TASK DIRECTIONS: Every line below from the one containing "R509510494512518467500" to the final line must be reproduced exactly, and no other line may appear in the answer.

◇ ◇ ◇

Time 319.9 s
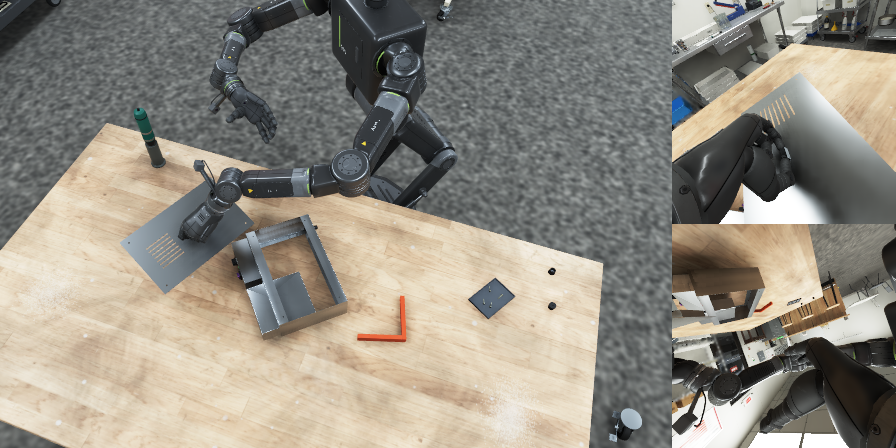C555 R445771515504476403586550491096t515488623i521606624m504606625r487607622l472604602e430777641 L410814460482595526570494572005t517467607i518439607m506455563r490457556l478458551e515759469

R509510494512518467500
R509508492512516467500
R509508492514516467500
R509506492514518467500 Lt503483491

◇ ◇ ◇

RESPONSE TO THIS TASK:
R509510494512518467500
R509508492512516467500
R509508492514516467500
R509506492514518467500 Lt503483491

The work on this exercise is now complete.